Material and Method: Of those patients who underwent the oral glucose tolerance test (OGTT), 14 with IGT and 13 body mass index- (BMI) and age-matched healthy subjects as controls were included in the study. Blood samples were taken at 0, 60 and 120 min, and the glucose, insulin, and nesfatin-1 levels were measured.
Results: The basal levels of glucose, insulin, and nesfatin–1 were significantly higher in the patients with IGT than in controls. Two-way repeated measures ANOVA revealed that change in time (CIT) for glucose and insulin during an OGTT was significant (p<0.001 and p<0.001, respectively). CIT for glucose and insulin was significantly different between the IGT patients and the controls (p<0.001 and p=0.003, respectively). CIT for nesfatin-1 was not significant (p=0.406) and did not differ significantly between the two groups (p=0.331).

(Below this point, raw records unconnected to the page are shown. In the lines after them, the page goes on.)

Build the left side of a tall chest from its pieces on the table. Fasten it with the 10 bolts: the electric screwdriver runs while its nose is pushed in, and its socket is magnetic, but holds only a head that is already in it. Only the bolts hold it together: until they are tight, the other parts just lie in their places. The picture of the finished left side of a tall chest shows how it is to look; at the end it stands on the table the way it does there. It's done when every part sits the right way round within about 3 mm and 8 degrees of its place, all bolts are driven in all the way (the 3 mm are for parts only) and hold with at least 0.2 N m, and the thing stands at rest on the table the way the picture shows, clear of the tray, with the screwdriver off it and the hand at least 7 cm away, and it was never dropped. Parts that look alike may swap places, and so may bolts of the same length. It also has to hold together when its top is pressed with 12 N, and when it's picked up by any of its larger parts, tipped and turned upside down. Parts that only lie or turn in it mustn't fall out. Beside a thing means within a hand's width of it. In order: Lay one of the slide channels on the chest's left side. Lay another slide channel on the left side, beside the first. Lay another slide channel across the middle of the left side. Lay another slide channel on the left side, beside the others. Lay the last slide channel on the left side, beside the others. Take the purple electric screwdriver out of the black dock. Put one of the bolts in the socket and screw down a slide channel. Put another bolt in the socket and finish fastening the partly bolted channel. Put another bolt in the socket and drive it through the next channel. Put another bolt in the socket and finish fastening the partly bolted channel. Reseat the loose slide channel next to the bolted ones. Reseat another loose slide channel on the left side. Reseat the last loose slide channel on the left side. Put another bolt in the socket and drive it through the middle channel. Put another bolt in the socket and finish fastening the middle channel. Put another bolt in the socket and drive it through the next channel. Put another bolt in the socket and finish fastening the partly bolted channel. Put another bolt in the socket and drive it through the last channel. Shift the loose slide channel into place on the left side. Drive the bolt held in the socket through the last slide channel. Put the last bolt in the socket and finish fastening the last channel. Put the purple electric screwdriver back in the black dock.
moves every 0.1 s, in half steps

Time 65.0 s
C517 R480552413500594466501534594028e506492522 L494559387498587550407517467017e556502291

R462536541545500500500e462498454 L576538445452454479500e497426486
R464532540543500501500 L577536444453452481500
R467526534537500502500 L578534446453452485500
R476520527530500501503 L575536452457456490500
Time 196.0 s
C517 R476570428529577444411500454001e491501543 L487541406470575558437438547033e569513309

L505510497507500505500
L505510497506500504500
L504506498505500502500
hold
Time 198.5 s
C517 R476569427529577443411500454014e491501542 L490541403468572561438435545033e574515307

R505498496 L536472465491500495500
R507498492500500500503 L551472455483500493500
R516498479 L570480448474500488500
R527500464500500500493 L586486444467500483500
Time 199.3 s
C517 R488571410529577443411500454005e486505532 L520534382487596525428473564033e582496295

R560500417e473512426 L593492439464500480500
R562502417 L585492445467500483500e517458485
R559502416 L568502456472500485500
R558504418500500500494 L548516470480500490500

Discussion: The elevated levels of basal nesfatin-1 were observed in the patients with IGT. There was no change in the absolute nesfatin– 1 levels in response to glucose load in either group. The increase in the levels of basal nesfatin-1 may refl ect a compensatory mechanism to regulate the impaired glucose metabolism in the IGT patients, which is later underwhelmed with the onset of diabetes.